Bab 8 Pacaran Ala Om-Om

42.1K 2.7K 247
                                    

Orang bilang sore selalu nampak memukau karena warna keemasan megah yang merasal dari langit maghrib ditambah angin yang mendesau seperti panggilan seorang ibu yang meminta anak kesayangannya kembali. Selalu seperti itu, tapi yang paling menyebalkan adalah jalanan macet. Sore bukan lagi jadi momen menyenangkan, justru jadi momok bagi orang sepertinya—terjebak macet. Tidak hanya itu yang membuat sore terasa menyebalkan, seluruh beban hari ini tertumpuk jadi satu dan belum terselesaikan.

Beban? Ya.

Ulva terkantuk-kantuk dalam kursi penumpang. Sesekali ia melihat ke jendela bus. Fokusnya bukan pada hiruk pikuk warga Bandung, desing kendaraan beserta asapnya, atau suara pedagang asongan menjajakan dagangannya. Tapi, pada cerita Mandala, siang tadi.

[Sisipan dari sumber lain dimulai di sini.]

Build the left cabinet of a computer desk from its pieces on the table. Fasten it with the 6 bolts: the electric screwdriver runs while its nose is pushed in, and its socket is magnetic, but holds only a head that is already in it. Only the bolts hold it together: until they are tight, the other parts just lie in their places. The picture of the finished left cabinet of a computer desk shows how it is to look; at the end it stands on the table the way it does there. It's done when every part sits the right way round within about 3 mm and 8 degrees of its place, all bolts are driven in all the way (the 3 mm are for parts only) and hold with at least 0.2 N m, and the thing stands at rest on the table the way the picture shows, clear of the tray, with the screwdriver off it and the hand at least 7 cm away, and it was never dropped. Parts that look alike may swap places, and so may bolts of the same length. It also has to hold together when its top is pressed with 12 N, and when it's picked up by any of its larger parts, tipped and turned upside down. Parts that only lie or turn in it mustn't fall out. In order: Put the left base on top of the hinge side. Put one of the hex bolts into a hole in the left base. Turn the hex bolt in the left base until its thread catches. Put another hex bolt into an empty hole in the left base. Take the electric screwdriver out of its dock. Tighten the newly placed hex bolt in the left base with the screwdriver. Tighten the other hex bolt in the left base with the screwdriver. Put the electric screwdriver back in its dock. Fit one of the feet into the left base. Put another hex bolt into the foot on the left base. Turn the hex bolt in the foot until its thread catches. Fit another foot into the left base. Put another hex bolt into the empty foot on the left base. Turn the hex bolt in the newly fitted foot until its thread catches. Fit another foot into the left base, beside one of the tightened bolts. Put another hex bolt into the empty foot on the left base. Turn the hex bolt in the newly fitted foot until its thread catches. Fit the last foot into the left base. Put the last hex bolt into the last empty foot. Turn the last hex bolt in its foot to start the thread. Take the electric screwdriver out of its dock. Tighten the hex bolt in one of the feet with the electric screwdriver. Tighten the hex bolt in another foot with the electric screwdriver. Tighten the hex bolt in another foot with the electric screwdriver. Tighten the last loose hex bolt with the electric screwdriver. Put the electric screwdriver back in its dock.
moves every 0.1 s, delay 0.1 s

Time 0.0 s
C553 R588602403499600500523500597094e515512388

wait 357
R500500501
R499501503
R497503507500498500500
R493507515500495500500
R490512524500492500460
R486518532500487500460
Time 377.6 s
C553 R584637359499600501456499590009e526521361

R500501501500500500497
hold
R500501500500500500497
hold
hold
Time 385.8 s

Seperti intruksi atasannya, Ulva mengunjungi Mandala yang kebetulan ada di istana Negara. Sekian lama tidak bertemu, ternyata tidak lantas menjadikan pria itu beruban jadi keriput dan bungkuk. Justru makin menyebalkan karena Mandala berhasil menambah kosakata menggelikan yang disiapkan untuknya. Mengingat betapa kreatif Bossnya, Ulva sadar bahwa Mandala tidak akan diam saja, sok berwibawa dan irit omong. Bersama Mandala, Ulva jadi yakin bahwa motto talk less do more hanya omong kosong. Motto yang sebenarnya adalah banyaklah berbicara, buka rahasianya kemudian permalukan di dengan itu agar dia berpikir. Kenapa dia berkesimpulan seperti ini? Sebab Mandala sudah membuktikan teori Ulva, tanpa melenceng, sedikit pun.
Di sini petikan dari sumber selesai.